Independent record stores have reported a 44% rise in sales of vinyl records in the first half of the year, according to the Entertainment Retailers' Association.

These are actually new records – not sales of second hand LPs – but no one is anticipating that vinyl is staging a coup that will usurp CDs and digital downloads.

Many artists are producing a limited number of vinyl albums, that often come with a download code, so the purchaser can have both the LP and a digital version for phone or iPad.

Best selling vinyl in Indie shops this year, so far, has been David Bowie's The Next Day. Boards of Canada and Stereophonics came second and third.

Second hand records are still major sellers in these stores, with boxes of old 12inch long playing records being perused by enthusiasts who value, what they claim is, the warmer and richer sound that is obtained from grooves rather than digital.
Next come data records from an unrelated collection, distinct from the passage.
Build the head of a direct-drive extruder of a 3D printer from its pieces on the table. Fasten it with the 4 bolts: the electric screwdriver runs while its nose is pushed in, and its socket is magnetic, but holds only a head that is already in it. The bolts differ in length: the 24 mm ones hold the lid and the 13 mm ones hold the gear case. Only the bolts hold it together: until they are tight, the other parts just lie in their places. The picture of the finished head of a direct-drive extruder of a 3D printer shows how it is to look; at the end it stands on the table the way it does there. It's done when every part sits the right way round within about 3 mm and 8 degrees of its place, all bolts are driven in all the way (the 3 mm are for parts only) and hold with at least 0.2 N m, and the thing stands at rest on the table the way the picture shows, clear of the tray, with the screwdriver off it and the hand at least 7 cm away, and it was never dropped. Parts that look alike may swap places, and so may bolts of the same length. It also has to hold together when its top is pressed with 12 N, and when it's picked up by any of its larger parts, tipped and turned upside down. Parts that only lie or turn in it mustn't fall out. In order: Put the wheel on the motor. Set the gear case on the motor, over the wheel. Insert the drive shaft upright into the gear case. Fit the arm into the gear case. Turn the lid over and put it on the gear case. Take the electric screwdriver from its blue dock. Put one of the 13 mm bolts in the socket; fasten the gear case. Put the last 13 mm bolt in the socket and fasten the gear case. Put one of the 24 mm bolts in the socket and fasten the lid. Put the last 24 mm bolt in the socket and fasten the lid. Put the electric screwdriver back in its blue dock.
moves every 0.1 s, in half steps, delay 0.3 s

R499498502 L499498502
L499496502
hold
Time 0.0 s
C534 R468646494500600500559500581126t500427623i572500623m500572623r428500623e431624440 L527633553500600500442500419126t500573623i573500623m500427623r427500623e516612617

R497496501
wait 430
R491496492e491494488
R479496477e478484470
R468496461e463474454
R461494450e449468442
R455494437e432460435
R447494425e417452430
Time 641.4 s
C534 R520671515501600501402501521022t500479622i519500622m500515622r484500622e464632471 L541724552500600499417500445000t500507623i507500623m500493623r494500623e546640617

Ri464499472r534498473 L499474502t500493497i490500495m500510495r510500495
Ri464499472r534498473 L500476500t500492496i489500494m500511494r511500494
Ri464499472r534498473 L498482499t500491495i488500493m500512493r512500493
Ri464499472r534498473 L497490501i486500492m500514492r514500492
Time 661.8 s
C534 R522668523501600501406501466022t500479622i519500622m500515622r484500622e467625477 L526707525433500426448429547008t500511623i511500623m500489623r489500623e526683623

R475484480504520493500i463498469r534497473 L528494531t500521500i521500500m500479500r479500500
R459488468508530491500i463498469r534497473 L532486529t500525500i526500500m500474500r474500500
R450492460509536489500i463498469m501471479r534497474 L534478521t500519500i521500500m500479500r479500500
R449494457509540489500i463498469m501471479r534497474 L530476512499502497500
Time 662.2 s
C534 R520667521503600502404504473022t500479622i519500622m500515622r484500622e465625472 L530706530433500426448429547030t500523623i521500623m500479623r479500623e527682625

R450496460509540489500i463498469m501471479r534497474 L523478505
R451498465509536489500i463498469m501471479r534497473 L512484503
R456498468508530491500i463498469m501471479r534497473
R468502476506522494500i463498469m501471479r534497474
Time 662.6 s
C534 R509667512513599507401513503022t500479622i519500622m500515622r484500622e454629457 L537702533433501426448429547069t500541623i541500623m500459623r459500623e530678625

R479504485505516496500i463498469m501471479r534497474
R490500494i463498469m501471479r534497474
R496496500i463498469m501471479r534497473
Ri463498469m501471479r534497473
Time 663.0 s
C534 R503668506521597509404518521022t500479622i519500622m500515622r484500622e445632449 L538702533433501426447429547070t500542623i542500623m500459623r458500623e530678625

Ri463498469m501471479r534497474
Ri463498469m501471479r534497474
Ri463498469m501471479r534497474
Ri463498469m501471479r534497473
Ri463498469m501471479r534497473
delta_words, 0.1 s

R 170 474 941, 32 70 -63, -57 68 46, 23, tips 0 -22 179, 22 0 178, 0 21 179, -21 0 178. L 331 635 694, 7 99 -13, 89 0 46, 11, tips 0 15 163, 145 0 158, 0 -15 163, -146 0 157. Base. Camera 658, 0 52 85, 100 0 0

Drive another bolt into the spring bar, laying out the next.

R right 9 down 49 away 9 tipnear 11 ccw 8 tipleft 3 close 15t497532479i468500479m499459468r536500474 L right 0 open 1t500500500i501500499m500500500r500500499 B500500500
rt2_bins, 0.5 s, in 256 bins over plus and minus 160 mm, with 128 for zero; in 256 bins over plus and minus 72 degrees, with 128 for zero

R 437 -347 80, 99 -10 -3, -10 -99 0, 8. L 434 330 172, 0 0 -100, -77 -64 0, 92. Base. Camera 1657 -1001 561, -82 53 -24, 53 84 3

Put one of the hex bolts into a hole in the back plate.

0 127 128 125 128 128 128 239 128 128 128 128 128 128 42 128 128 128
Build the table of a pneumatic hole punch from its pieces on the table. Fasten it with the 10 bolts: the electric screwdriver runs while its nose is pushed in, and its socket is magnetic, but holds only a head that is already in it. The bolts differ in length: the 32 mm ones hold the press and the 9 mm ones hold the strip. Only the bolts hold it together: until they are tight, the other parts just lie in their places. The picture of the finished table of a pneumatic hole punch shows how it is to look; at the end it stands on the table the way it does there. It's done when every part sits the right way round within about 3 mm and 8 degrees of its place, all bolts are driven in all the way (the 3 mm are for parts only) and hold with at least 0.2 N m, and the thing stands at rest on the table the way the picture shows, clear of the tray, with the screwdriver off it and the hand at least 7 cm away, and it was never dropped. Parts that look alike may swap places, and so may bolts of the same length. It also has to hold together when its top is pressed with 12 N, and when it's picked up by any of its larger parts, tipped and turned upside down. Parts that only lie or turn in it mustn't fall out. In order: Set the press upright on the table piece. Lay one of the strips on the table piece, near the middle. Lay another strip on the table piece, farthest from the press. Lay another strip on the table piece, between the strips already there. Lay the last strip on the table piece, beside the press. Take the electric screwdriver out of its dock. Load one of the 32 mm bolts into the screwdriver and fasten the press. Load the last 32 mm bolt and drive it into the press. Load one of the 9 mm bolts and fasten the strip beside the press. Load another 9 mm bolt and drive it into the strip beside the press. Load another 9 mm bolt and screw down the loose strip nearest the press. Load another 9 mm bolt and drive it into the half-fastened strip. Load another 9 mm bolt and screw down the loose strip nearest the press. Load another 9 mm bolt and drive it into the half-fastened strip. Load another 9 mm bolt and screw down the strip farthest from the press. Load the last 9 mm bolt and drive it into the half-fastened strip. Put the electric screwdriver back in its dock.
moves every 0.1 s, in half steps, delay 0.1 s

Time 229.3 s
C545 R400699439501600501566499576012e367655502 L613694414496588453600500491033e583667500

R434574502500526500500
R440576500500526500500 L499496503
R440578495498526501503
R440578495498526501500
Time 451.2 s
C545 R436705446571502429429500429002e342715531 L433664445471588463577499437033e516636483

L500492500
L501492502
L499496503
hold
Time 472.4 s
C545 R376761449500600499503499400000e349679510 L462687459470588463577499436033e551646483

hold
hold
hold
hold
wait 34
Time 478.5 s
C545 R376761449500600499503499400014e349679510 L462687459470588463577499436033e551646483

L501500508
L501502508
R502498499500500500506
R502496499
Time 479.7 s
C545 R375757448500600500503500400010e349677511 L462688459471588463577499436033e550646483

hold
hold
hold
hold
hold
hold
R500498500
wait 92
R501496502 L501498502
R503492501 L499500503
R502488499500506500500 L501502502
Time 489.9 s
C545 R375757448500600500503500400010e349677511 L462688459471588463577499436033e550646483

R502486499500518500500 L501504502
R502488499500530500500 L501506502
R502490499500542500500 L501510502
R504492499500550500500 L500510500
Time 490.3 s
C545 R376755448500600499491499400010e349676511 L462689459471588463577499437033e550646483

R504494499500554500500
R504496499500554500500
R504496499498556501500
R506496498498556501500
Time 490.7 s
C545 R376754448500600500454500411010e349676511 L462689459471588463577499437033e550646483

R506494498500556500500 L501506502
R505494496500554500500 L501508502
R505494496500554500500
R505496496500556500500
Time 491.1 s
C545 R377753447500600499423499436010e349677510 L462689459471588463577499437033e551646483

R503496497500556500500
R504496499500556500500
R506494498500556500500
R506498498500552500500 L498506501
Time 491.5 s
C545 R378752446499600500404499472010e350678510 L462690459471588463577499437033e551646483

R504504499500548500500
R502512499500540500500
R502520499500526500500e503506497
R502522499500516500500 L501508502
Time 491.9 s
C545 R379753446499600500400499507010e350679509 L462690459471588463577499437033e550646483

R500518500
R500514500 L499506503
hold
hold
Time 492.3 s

My record collection of 2,000 albums now resides in Ireland: I passed them on to my musician son-in-law Ronan.

It's great that vinyl is having a revival. The cassette first mounted an attack against it in the 1960s but I always preferred an album. It was far more substantial and had an artistic front cover and acres of sleeve notes on the back. I could go into a raptures over a double fold sleeve.

I never did take to cassettes, which went wonky far too easily. If I wanted a tape, I recorded my own from my record player. But the writing was on the wall when CDs entered the fray. It was only going to be a matter of time before vinyl died. Or so I thought.

But it hasn't. It is maintaining a small grip on the music industry. And it is small.

Last year, vinyl sales were £5.7 million, while CDs sold £447 million and digital downloads raked in £383 million.

We'll never recapture those halcyon days when Saturday entailed going to a record shop equipped with sound booths to choose the latest seven inch single, but at least vinyl promises to be around for a while longer yet.